As tecnologias de inteligência artificial actuais estão longe da superinteligência que alimenta o imaginário da ficção científica. Criar algoritmos dotados de moralidade não é um cenário de curto prazo. E transformar a aceitabilidade de armas num problema informático é um caminho recheado de armadilhas.

Um drone autónomo move-se e dispara só em algumas condições e para cumprir objectivos pré-determinados; isso não significa que faça escolhas morais, por muita tecnologia de inteligência artificial que tenha incorporada. Apesar da sofisticação tecnológica do automatismo, no preciso momento de matar, o "robô assassino" não é muito diferente de uma mina que explode quando alguém a pisa. ​

Digno de nota

- A Karla Pequenino esteve no Dubai e conta como funciona o sistema informático que mantém a Expo 2020 a funcionar. Chamado MindSphere, analisa níveis de ruído, iluminação e humidade, bem como a qualidade do ar e a segurança em qualquer um dos mais de 130 edifícios da feira.
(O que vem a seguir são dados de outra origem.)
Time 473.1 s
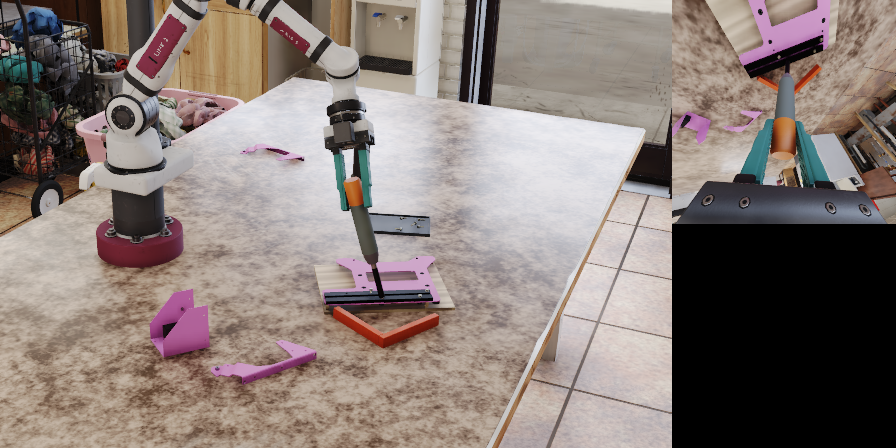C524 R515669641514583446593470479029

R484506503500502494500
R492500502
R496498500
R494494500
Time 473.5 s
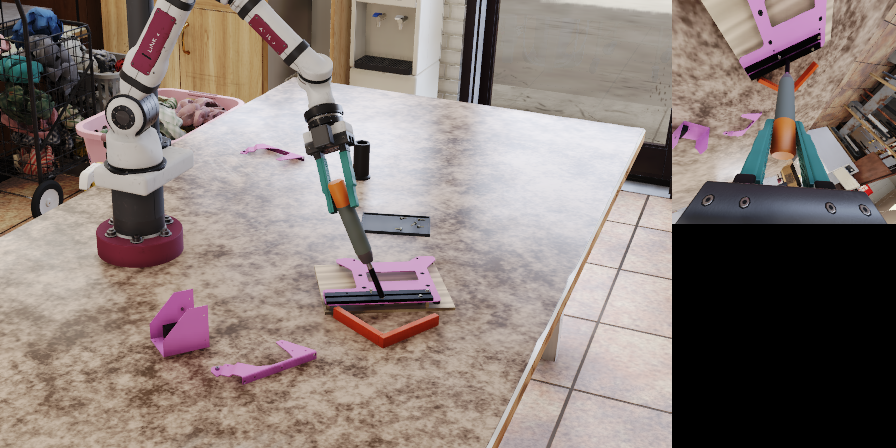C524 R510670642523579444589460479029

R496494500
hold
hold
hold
- As criptomoedas continuam o caminho de integração no sistema financeiro tradicional, contrariando os propósitos originais da Bitcoin. Desta feita, os governos dos países da União Europeia chegaram a acordo para novas regras que obrigam as plataformas de criptoactivos a ter regras de transparência e escrutínio dos clientes, semelhantes às dos bancos e serviços de pagamento electrónico. A versão final do futuro regulamento será agora negociada com o Parlamento Europeu.

- A Santa Casa da Misericórdia está a transformar peças de arte sacra em peças digitais únicas que são registadas em blockchains (estas peças digitais são normalmente conhecidas por NFT, a sigla de non-fungible tokens).  Os NFT estão a ser leiloados no site Arteantik, criado para a Santa Casa. As receitas revertem para as causas apoiadas por esta instituição.

- Morreu na semana passada Pedro Oliveira, ex-jornalista que foi durante 17 anos director da revista Exame Informática. Era um dos rostos conhecidos do jornalismo de tecnologias em Portugal.